If you have purchased protected WMA music files from our site prior to
Feb 2008, we strongly recommend that you back up your songs by burning
them to a recordable audio CD. By backing up your songs, you will be
able to access them from any personal computer. This change does not
impact songs or albums purchased after Feb 2008, as those are DRM-free.


Beginning October 9, we will no longer be able to assist with digital
rights management issues for protected WMA files purchased from
Walmart.com. If you do not back up your files before this date, you will
no longer be able to transfer your songs to other computers or access
your songs after changing or reinstalling your operating system or in
the event of a system crash.
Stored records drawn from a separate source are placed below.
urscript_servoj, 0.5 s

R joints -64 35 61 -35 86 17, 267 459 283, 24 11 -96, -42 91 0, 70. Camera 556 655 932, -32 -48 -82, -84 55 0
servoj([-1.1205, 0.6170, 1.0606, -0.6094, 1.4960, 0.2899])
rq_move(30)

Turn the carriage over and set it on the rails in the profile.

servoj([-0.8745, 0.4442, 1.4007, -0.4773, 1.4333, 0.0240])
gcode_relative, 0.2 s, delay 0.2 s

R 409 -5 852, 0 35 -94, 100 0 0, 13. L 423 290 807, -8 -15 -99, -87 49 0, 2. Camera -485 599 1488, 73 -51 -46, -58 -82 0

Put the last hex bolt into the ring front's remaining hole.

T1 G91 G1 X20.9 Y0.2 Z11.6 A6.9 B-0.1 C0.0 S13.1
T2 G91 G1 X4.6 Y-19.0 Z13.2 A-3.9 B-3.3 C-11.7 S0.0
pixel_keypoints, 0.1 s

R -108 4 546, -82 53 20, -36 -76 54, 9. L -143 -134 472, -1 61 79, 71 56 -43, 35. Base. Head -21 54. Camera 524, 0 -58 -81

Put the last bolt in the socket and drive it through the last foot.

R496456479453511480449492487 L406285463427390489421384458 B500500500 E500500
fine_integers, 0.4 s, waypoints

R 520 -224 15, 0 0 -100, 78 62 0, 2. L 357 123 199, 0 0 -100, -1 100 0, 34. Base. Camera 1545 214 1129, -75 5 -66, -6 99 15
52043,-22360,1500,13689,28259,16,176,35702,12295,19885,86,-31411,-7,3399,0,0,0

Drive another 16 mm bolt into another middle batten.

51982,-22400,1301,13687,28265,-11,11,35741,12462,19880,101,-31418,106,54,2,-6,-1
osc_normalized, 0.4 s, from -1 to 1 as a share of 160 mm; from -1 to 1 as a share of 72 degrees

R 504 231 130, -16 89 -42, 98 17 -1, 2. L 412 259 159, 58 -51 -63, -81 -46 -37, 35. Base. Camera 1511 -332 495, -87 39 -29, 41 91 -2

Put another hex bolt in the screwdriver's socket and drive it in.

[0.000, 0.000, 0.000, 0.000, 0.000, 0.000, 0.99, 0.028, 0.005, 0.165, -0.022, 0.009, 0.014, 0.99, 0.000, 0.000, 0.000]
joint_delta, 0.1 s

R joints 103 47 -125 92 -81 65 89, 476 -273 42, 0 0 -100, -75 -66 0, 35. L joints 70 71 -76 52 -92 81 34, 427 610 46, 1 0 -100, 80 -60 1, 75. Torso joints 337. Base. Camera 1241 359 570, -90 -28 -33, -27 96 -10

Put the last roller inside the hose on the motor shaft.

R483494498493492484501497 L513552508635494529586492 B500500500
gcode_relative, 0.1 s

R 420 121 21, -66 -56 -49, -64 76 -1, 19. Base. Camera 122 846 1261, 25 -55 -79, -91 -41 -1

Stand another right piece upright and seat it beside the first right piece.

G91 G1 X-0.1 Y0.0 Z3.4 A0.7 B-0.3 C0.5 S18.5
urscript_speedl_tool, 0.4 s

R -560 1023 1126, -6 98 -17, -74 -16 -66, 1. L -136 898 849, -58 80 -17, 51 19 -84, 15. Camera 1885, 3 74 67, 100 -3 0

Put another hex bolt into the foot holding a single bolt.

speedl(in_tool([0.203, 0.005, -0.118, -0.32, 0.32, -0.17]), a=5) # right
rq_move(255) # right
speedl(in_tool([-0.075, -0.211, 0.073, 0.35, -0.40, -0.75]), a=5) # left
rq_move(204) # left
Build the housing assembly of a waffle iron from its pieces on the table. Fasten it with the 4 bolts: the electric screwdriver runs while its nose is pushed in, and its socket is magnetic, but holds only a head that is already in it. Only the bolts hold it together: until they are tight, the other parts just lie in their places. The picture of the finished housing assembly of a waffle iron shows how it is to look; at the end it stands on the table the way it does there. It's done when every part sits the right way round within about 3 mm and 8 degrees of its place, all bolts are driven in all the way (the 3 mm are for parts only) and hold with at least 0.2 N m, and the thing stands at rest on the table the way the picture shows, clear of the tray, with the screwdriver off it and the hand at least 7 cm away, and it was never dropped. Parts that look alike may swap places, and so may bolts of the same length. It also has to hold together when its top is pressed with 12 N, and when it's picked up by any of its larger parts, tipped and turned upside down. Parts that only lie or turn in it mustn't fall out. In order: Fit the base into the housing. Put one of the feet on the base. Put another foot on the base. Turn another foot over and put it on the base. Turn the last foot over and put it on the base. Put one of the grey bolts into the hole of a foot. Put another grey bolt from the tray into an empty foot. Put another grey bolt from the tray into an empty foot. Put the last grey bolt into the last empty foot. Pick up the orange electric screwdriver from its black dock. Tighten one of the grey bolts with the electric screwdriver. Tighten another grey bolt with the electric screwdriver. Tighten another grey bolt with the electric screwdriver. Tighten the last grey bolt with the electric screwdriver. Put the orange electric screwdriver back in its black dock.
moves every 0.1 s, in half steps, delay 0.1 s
Your music and video collections will still
play on the originally authorized computer.


Thank you for using Walmart.com for music downloads. We are working hard
to make our store better than ever and easier to use.



Walmart Music Team"

Maybe allowing independents access to the store would truly make it better, will we ever have a fair playing field? or even one we can play on?




User Comments

RockgdZiemann
Date: September 30, 2008 @ 7:11 AM
I'm glad to see that WalMart is calling for DMCA violation as a solution to DRM.
AdminDistilled1
Date: September 30, 2008 @ 8:00 AM
yeah nice hu?

I have about 4 songs from them (I know I know...)
but DJing Weddings and getting oddball song request from the bride, well you go the cheapest route!

They may have been burnt to a CD I have no clue what they were, I have over a TB of mp3s! (90% indie! and duplicated LOL)
what I am afraid is that my DJ partner has them on the biz. laptop and uses Napster to play them:o (Eeek!) going to be an issue I think. but then again I think those 3 or 4 songs have only been used the one time Rolling On Floor Laughing! ...

Believe it or not if the wedding or party host are up for it I try to play as much RIAA free music as I can! being that we have a lot of country weddings LOL, its hard to find good country indie (fins a ton that suits me fine Alt/country and such. And many many covers I will play from indie bands if they are up to par with the Original or better :) (Smile)

IntermediateRaidHHI
Date: September 30, 2008 @ 11:34 AM
See how they reward you for spending your hard earned money? By telling you to do with your files as I have said from the getgo. What they aren't telling you is this: Once that material is burned to cd-r, it's downsampled again. If you rip your tracks from the burn you just made and encode them, you degrade them even further.

The real solution? DRM free mp3s you can make yourself. :) (Smile)
Intermediateautodidact
Date: October 1, 2008 @ 9:04 AM
Hmmm, I would think burning to CD would involve upsampling, not downsampling.
IntermediateRaidHHI
Date: October 3, 2008 @ 3:06 PM
Its a lossy codec, how do you intend to upsample what isn't present?